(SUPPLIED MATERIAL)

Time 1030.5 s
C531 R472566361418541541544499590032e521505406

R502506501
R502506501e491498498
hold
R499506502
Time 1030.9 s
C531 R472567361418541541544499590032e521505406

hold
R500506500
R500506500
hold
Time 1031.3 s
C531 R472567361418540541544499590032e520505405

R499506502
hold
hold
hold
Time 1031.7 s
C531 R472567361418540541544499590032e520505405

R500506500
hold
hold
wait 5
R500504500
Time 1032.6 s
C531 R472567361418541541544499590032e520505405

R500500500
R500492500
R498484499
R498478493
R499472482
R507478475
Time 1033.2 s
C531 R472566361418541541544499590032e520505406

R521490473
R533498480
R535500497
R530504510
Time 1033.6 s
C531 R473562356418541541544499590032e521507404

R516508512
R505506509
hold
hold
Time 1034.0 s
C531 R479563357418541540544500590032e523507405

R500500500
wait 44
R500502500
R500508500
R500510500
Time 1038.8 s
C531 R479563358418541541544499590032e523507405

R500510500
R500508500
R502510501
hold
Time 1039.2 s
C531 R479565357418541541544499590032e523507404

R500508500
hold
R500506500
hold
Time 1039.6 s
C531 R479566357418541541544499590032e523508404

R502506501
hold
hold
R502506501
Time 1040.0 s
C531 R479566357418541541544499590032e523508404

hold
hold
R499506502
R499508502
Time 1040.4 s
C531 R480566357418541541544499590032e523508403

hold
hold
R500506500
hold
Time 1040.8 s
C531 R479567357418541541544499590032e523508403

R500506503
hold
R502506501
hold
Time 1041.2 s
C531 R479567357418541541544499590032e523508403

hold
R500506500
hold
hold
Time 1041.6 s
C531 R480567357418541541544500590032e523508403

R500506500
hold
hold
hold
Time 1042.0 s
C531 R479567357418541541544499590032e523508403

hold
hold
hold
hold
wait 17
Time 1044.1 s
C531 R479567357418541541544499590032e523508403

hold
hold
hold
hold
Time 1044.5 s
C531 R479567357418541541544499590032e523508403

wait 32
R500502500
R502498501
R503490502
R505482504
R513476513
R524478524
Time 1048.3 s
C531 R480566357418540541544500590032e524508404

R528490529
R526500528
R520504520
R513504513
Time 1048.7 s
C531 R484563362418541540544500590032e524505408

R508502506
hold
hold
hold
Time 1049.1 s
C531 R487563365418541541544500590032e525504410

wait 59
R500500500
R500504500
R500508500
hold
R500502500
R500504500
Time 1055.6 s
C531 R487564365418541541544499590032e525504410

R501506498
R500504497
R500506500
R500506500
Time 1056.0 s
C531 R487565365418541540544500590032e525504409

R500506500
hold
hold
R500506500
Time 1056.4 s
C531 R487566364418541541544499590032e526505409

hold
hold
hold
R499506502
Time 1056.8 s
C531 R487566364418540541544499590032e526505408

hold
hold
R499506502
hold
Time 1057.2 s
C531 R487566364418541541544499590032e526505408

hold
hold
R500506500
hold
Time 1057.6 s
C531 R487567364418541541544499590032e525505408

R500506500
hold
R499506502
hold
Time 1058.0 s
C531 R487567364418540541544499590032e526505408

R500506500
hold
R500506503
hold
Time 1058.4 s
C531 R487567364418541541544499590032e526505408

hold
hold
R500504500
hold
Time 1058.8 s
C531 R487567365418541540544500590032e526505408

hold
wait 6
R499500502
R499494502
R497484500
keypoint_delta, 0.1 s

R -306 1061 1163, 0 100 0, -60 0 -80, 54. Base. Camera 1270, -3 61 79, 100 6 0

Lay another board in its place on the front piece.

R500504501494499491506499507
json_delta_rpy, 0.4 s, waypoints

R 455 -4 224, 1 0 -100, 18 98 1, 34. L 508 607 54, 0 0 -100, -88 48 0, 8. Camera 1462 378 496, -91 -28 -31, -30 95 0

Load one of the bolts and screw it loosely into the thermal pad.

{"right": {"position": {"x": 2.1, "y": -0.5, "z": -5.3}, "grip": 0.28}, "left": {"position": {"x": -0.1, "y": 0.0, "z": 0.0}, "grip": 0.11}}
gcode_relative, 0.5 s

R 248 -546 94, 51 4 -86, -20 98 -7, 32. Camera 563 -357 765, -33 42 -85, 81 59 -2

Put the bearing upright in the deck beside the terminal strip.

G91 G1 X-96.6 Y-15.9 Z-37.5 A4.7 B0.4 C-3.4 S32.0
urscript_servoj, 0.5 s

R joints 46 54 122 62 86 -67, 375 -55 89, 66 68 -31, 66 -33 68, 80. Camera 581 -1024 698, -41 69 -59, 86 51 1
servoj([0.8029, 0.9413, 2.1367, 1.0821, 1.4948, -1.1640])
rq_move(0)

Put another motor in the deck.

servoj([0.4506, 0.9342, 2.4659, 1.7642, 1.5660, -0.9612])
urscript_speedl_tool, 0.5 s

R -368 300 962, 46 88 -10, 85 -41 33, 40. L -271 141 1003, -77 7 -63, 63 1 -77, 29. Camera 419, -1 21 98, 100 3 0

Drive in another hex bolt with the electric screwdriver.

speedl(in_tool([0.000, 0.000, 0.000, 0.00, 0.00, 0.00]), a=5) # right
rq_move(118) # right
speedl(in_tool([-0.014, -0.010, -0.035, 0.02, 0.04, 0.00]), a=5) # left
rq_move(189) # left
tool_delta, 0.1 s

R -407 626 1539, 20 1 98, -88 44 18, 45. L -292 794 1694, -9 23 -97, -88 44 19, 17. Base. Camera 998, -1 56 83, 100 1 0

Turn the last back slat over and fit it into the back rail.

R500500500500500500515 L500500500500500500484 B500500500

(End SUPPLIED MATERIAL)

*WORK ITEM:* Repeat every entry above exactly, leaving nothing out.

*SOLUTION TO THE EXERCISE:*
Time 1030.5 s
C531 R472566361418541541544499590032e521505406

R502506501
R502506501e491498498
hold
R499506502
Time 1030.9 s
C531 R472567361418541541544499590032e521505406

hold
R500506500
R500506500
hold
Time 1031.3 s
C531 R472567361418540541544499590032e520505405

R499506502
hold
hold
hold
Time 1031.7 s
C531 R472567361418540541544499590032e520505405

R500506500
hold
hold
wait 5
R500504500
Time 1032.6 s
C531 R472567361418541541544499590032e520505405

R500500500
R500492500
R498484499
R498478493
R499472482
R507478475
Time 1033.2 s
C531 R472566361418541541544499590032e520505406

R521490473
R533498480
R535500497
R530504510
Time 1033.6 s
C531 R473562356418541541544499590032e521507404

R516508512
R505506509
hold
hold
Time 1034.0 s
C531 R479563357418541540544500590032e523507405

R500500500
wait 44
R500502500
R500508500
R500510500
Time 1038.8 s
C531 R479563358418541541544499590032e523507405

R500510500
R500508500
R502510501
hold
Time 1039.2 s
C531 R479565357418541541544499590032e523507404

R500508500
hold
R500506500
hold
Time 1039.6 s
C531 R479566357418541541544499590032e523508404

R502506501
hold
hold
R502506501
Time 1040.0 s
C531 R479566357418541541544499590032e523508404

hold
hold
R499506502
R499508502
Time 1040.4 s
C531 R480566357418541541544499590032e523508403

hold
hold
R500506500
hold
Time 1040.8 s
C531 R479567357418541541544499590032e523508403

R500506503
hold
R502506501
hold
Time 1041.2 s
C531 R479567357418541541544499590032e523508403

hold
R500506500
hold
hold
Time 1041.6 s
C531 R480567357418541541544500590032e523508403

R500506500
hold
hold
hold
Time 1042.0 s
C531 R479567357418541541544499590032e523508403

hold
hold
hold
hold
wait 17
Time 1044.1 s
C531 R479567357418541541544499590032e523508403

hold
hold
hold
hold
Time 1044.5 s
C531 R479567357418541541544499590032e523508403

wait 32
R500502500
R502498501
R503490502
R505482504
R513476513
R524478524
Time 1048.3 s
C531 R480566357418540541544500590032e524508404

R528490529
R526500528
R520504520
R513504513
Time 1048.7 s
C531 R484563362418541540544500590032e524505408

R508502506
hold
hold
hold
Time 1049.1 s
C531 R487563365418541541544500590032e525504410

wait 59
R500500500
R500504500
R500508500
hold
R500502500
R500504500
Time 1055.6 s
C531 R487564365418541541544499590032e525504410

R501506498
R500504497
R500506500
R500506500
Time 1056.0 s
C531 R487565365418541540544500590032e525504409

R500506500
hold
hold
R500506500
Time 1056.4 s
C531 R487566364418541541544499590032e526505409

hold
hold
hold
R499506502
Time 1056.8 s
C531 R487566364418540541544499590032e526505408

hold
hold
R499506502
hold
Time 1057.2 s
C531 R487566364418541541544499590032e526505408

hold
hold
R500506500
hold
Time 1057.6 s
C531 R487567364418541541544499590032e525505408

R500506500
hold
R499506502
hold
Time 1058.0 s
C531 R487567364418540541544499590032e526505408

R500506500
hold
R500506503
hold
Time 1058.4 s
C531 R487567364418541541544499590032e526505408

hold
hold
R500504500
hold
Time 1058.8 s
C531 R487567365418541540544500590032e526505408

hold
wait 6
R499500502
R499494502
R497484500
keypoint_delta, 0.1 s

R -306 1061 1163, 0 100 0, -60 0 -80, 54. Base. Camera 1270, -3 61 79, 100 6 0

Lay another board in its place on the front piece.

R500504501494499491506499507
json_delta_rpy, 0.4 s, waypoints

R 455 -4 224, 1 0 -100, 18 98 1, 34. L 508 607 54, 0 0 -100, -88 48 0, 8. Camera 1462 378 496, -91 -28 -31, -30 95 0

Load one of the bolts and screw it loosely into the thermal pad.

{"right": {"position": {"x": 2.1, "y": -0.5, "z": -5.3}, "grip": 0.28}, "left": {"position": {"x": -0.1, "y": 0.0, "z": 0.0}, "grip": 0.11}}
gcode_relative, 0.5 s

R 248 -546 94, 51 4 -86, -20 98 -7, 32. Camera 563 -357 765, -33 42 -85, 81 59 -2

Put the bearing upright in the deck beside the terminal strip.

G91 G1 X-96.6 Y-15.9 Z-37.5 A4.7 B0.4 C-3.4 S32.0
urscript_servoj, 0.5 s

R joints 46 54 122 62 86 -67, 375 -55 89, 66 68 -31, 66 -33 68, 80. Camera 581 -1024 698, -41 69 -59, 86 51 1
servoj([0.8029, 0.9413, 2.1367, 1.0821, 1.4948, -1.1640])
rq_move(0)

Put another motor in the deck.

servoj([0.4506, 0.9342, 2.4659, 1.7642, 1.5660, -0.9612])
urscript_speedl_tool, 0.5 s

R -368 300 962, 46 88 -10, 85 -41 33, 40. L -271 141 1003, -77 7 -63, 63 1 -77, 29. Camera 419, -1 21 98, 100 3 0

Drive in another hex bolt with the electric screwdriver.

speedl(in_tool([0.000, 0.000, 0.000, 0.00, 0.00, 0.00]), a=5) # right
rq_move(118) # right
speedl(in_tool([-0.014, -0.010, -0.035, 0.02, 0.04, 0.00]), a=5) # left
rq_move(189) # left
tool_delta, 0.1 s

R -407 626 1539, 20 1 98, -88 44 18, 45. L -292 794 1694, -9 23 -97, -88 44 19, 17. Base. Camera 998, -1 56 83, 100 1 0

Turn the last back slat over and fit it into the back rail.

R500500500500500500515 L500500500500500500484 B500500500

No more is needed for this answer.